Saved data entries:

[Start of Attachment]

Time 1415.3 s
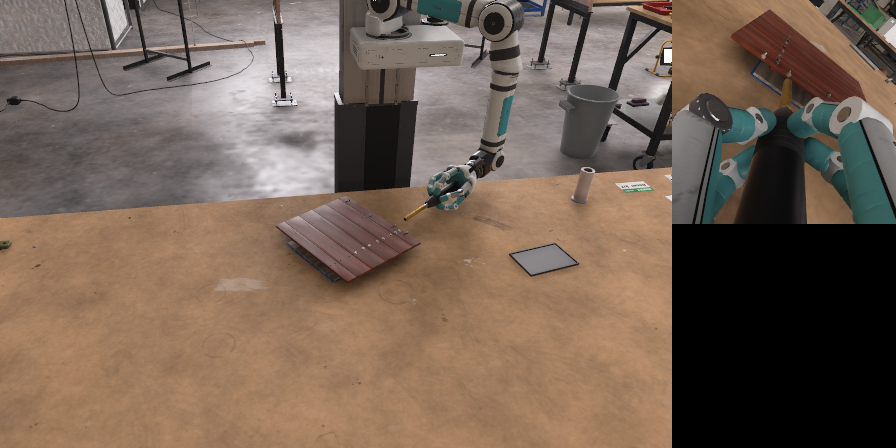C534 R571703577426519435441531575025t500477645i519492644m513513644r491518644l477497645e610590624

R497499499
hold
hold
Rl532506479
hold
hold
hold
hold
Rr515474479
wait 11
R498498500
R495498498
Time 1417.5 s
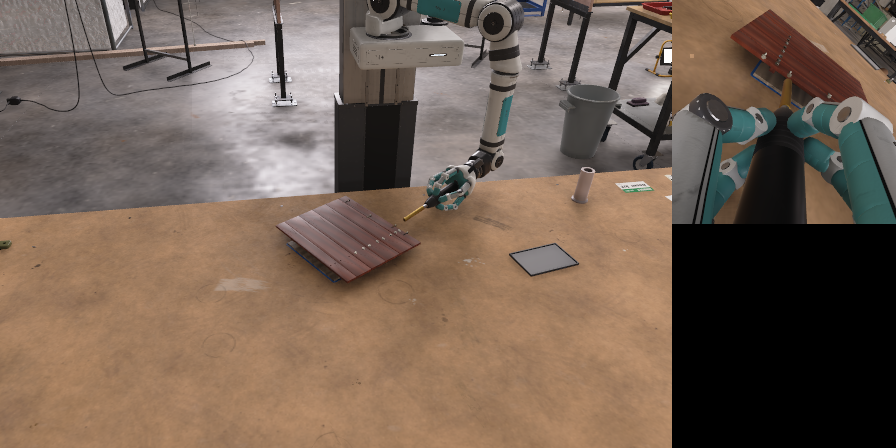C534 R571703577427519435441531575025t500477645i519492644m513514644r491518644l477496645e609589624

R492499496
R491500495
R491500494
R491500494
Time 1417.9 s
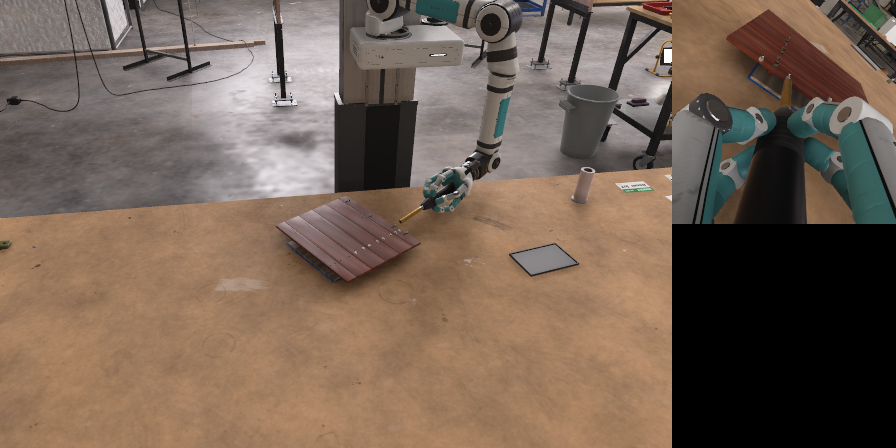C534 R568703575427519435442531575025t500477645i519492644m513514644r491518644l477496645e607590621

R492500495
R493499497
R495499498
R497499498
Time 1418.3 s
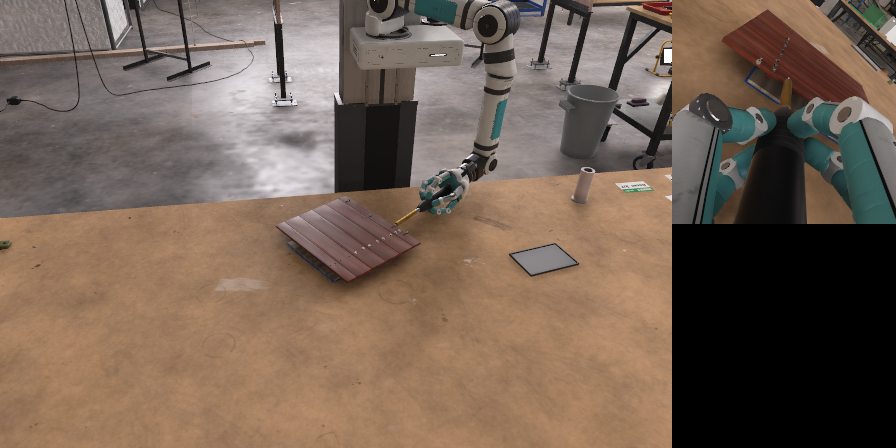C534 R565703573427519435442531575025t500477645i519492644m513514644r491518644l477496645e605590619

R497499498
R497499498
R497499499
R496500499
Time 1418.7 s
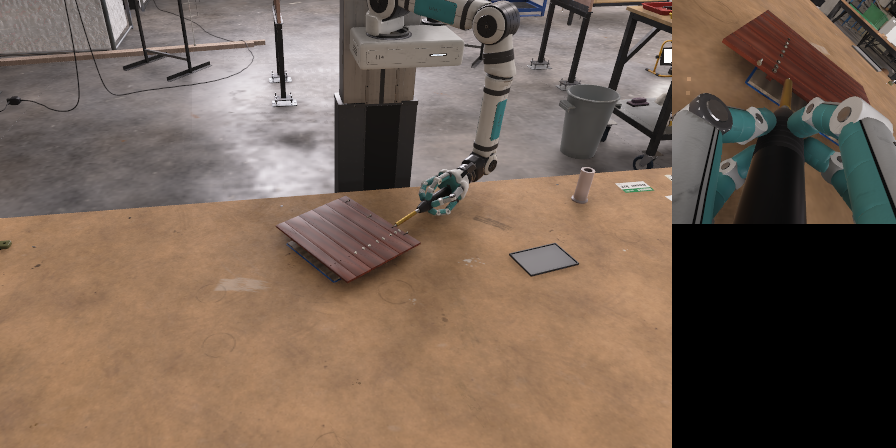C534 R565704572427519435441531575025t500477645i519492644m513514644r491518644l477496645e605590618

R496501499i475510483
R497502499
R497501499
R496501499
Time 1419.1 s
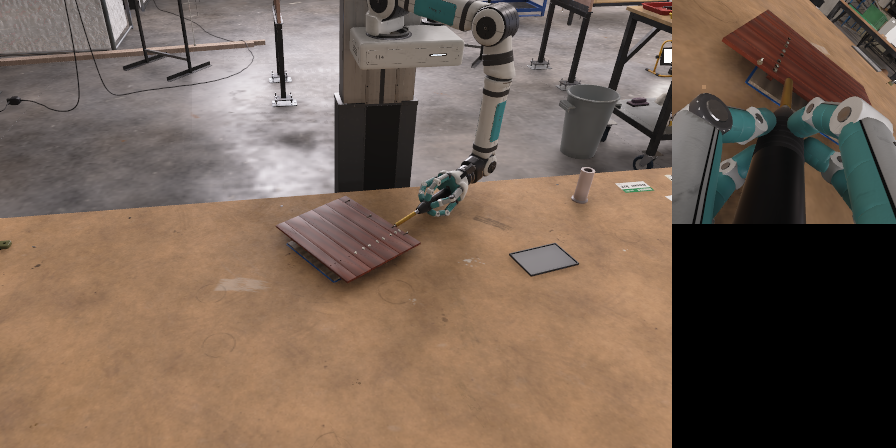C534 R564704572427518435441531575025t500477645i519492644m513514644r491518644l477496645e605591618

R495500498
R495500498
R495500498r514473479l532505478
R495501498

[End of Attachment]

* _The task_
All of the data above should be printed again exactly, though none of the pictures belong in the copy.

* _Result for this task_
Time 1415.3 s
C534 R571703577426519435441531575025t500477645i519492644m513513644r491518644l477497645e610590624

R497499499
hold
hold
Rl532506479
hold
hold
hold
hold
Rr515474479
wait 11
R498498500
R495498498
Time 1417.5 s
C534 R571703577427519435441531575025t500477645i519492644m513514644r491518644l477496645e609589624

R492499496
R491500495
R491500494
R491500494
Time 1417.9 s
C534 R568703575427519435442531575025t500477645i519492644m513514644r491518644l477496645e607590621

R492500495
R493499497
R495499498
R497499498
Time 1418.3 s
C534 R565703573427519435442531575025t500477645i519492644m513514644r491518644l477496645e605590619

R497499498
R497499498
R497499499
R496500499
Time 1418.7 s
C534 R565704572427519435441531575025t500477645i519492644m513514644r491518644l477496645e605590618

R496501499i475510483
R497502499
R497501499
R496501499
Time 1419.1 s
C534 R564704572427518435441531575025t500477645i519492644m513514644r491518644l477496645e605591618

R495500498
R495500498
R495500498r514473479l532505478
R495501498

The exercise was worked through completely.